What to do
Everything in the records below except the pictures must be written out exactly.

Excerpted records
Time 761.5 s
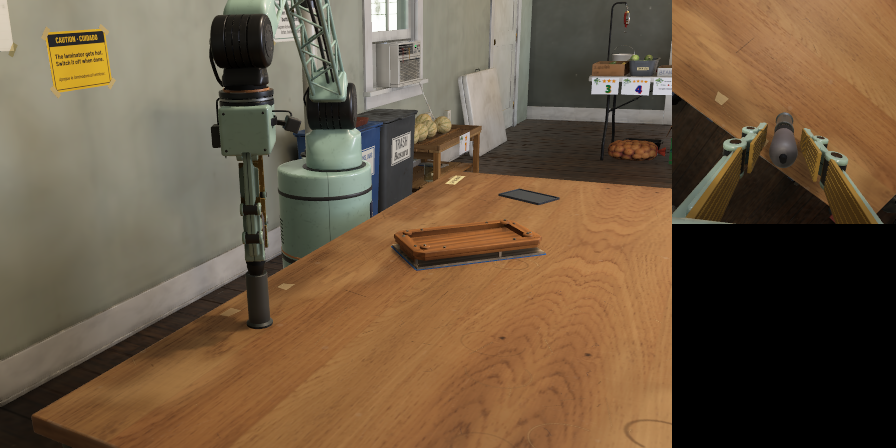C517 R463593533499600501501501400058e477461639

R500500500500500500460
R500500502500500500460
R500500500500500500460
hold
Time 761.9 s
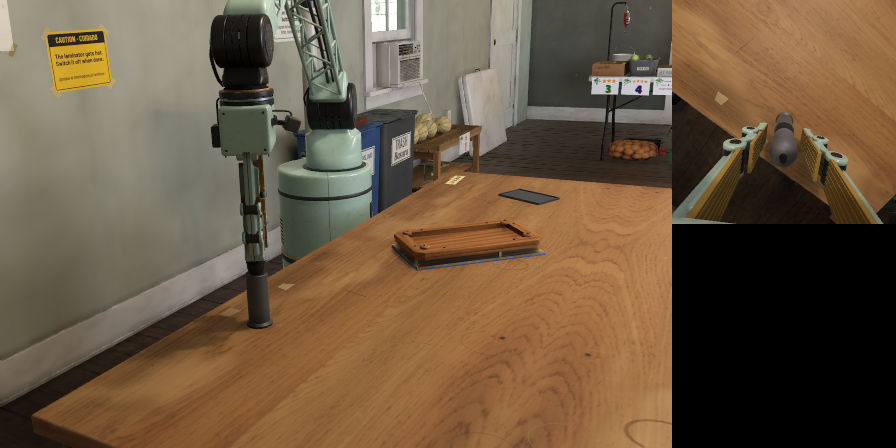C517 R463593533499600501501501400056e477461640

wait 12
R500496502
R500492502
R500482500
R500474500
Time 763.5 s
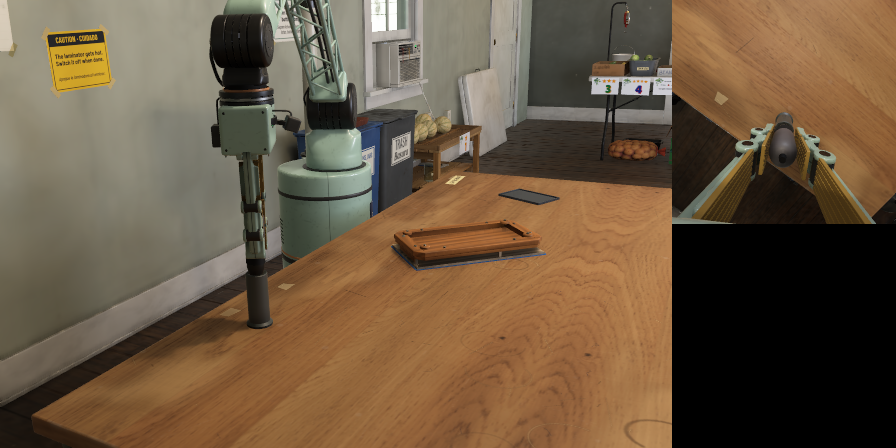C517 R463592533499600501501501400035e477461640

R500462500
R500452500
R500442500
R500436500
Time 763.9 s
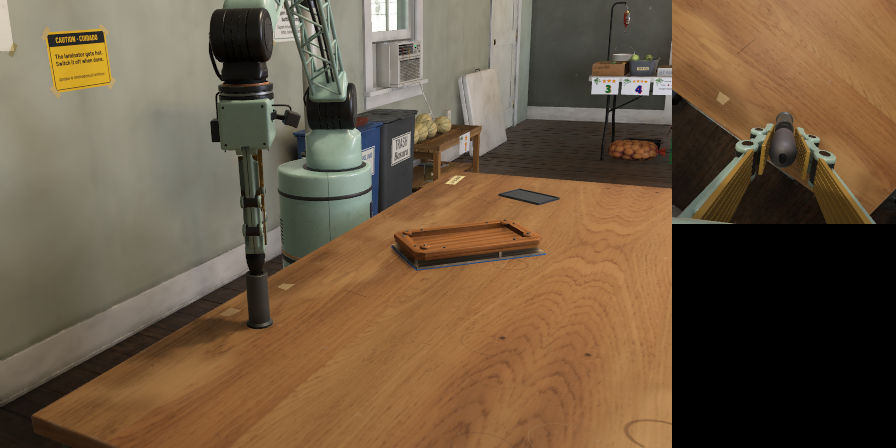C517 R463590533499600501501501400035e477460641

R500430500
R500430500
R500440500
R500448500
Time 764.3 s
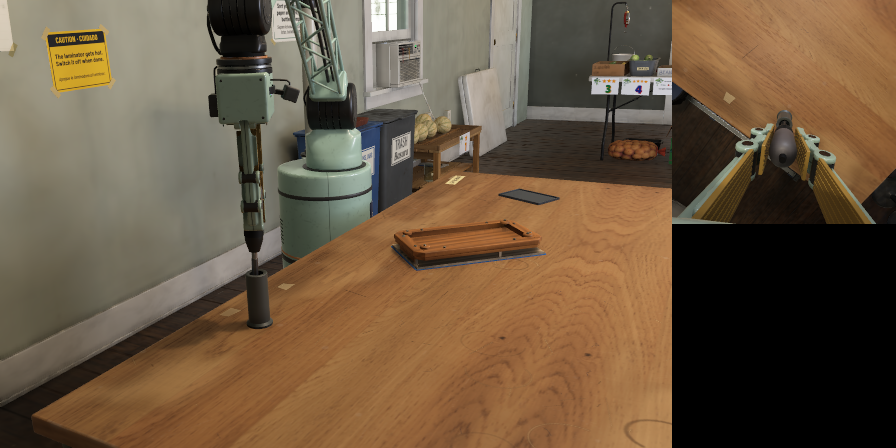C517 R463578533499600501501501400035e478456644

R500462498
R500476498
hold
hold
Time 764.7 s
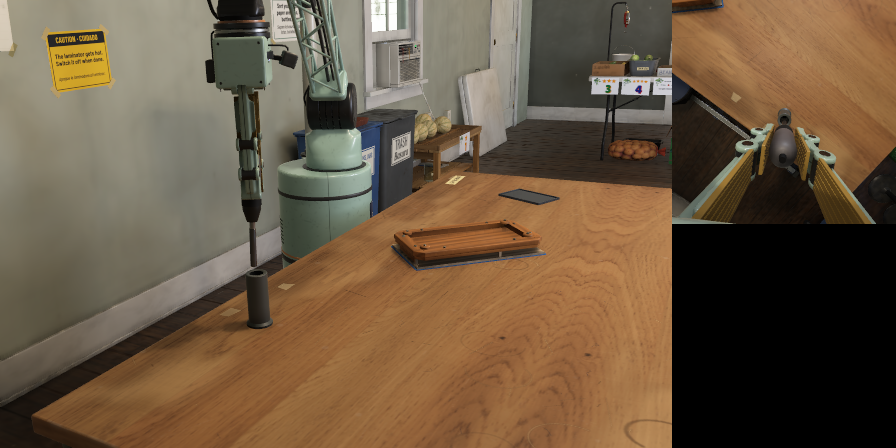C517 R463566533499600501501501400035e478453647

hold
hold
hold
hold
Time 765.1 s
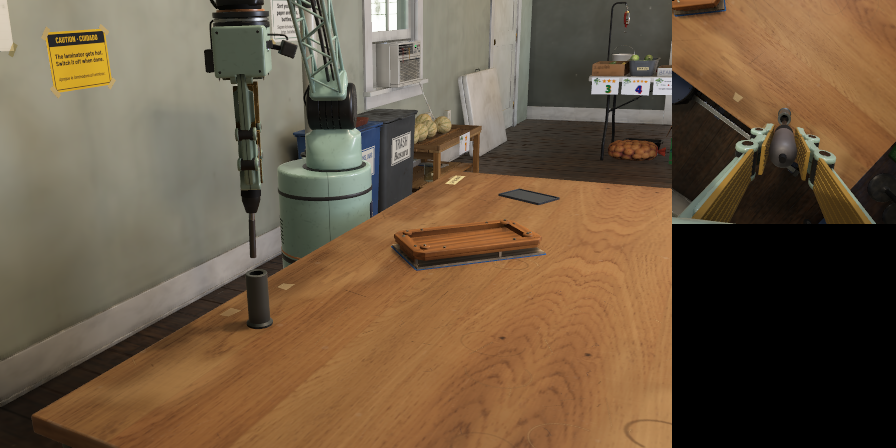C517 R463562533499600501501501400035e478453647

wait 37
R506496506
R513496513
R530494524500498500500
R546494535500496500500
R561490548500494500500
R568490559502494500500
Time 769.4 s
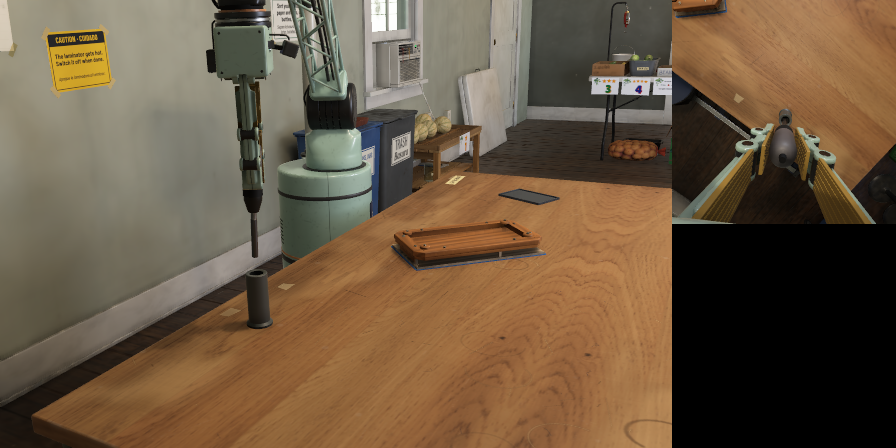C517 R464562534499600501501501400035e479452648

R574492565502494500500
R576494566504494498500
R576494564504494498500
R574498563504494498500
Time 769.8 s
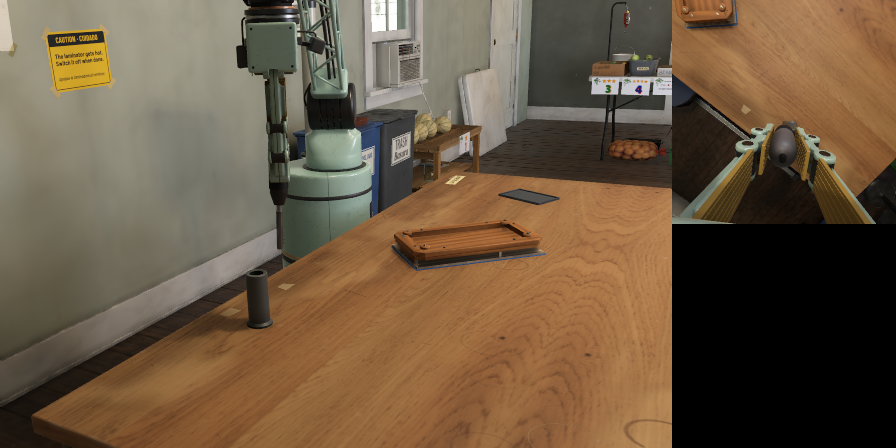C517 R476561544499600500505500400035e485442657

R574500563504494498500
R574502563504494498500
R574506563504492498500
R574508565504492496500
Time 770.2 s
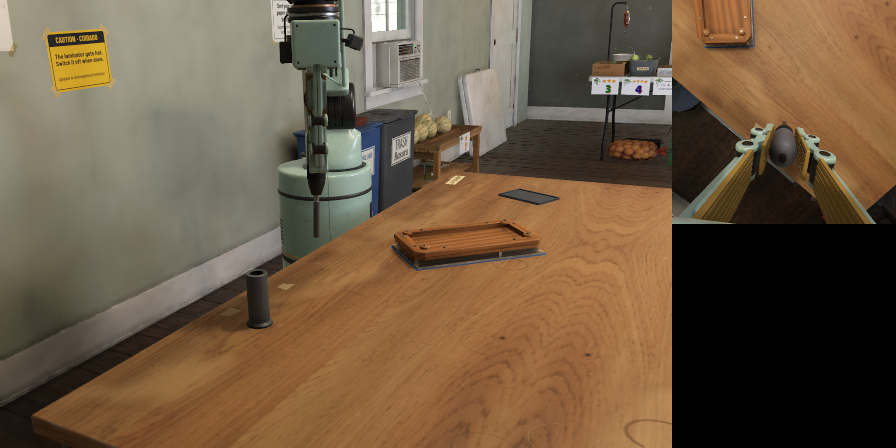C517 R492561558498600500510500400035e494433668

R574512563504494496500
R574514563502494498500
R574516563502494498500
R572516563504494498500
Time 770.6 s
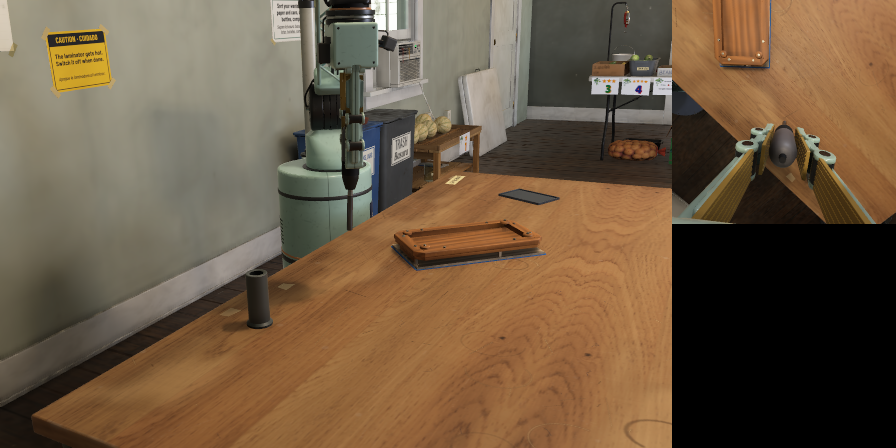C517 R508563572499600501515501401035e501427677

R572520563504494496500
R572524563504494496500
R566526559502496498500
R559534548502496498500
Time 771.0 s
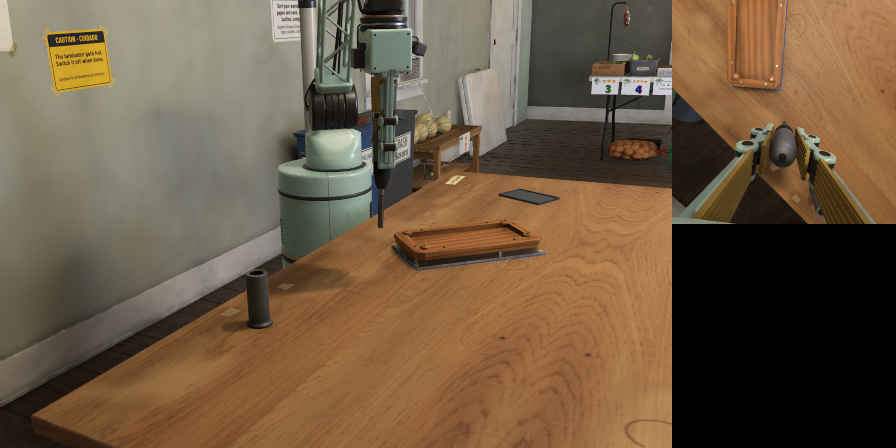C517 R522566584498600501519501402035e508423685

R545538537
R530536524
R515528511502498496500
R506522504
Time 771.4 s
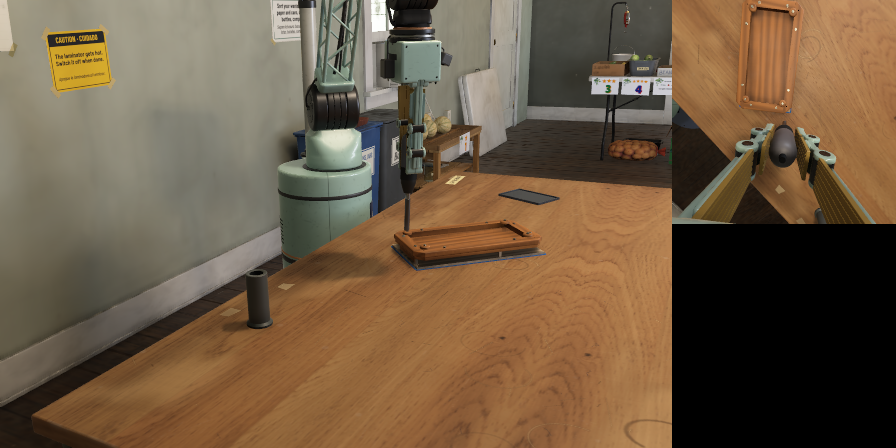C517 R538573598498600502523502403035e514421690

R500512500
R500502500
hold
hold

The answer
Time 761.5 s
C517 R463593533499600501501501400058e477461639

R500500500500500500460
R500500502500500500460
R500500500500500500460
hold
Time 761.9 s
C517 R463593533499600501501501400056e477461640

wait 12
R500496502
R500492502
R500482500
R500474500
Time 763.5 s
C517 R463592533499600501501501400035e477461640

R500462500
R500452500
R500442500
R500436500
Time 763.9 s
C517 R463590533499600501501501400035e477460641

R500430500
R500430500
R500440500
R500448500
Time 764.3 s
C517 R463578533499600501501501400035e478456644

R500462498
R500476498
hold
hold
Time 764.7 s
C517 R463566533499600501501501400035e478453647

hold
hold
hold
hold
Time 765.1 s
C517 R463562533499600501501501400035e478453647

wait 37
R506496506
R513496513
R530494524500498500500
R546494535500496500500
R561490548500494500500
R568490559502494500500
Time 769.4 s
C517 R464562534499600501501501400035e479452648

R574492565502494500500
R576494566504494498500
R576494564504494498500
R574498563504494498500
Time 769.8 s
C517 R476561544499600500505500400035e485442657

R574500563504494498500
R574502563504494498500
R574506563504492498500
R574508565504492496500
Time 770.2 s
C517 R492561558498600500510500400035e494433668

R574512563504494496500
R574514563502494498500
R574516563502494498500
R572516563504494498500
Time 770.6 s
C517 R508563572499600501515501401035e501427677

R572520563504494496500
R572524563504494496500
R566526559502496498500
R559534548502496498500
Time 771.0 s
C517 R522566584498600501519501402035e508423685

R545538537
R530536524
R515528511502498496500
R506522504
Time 771.4 s
C517 R538573598498600502523502403035e514421690

R500512500
R500502500
hold
hold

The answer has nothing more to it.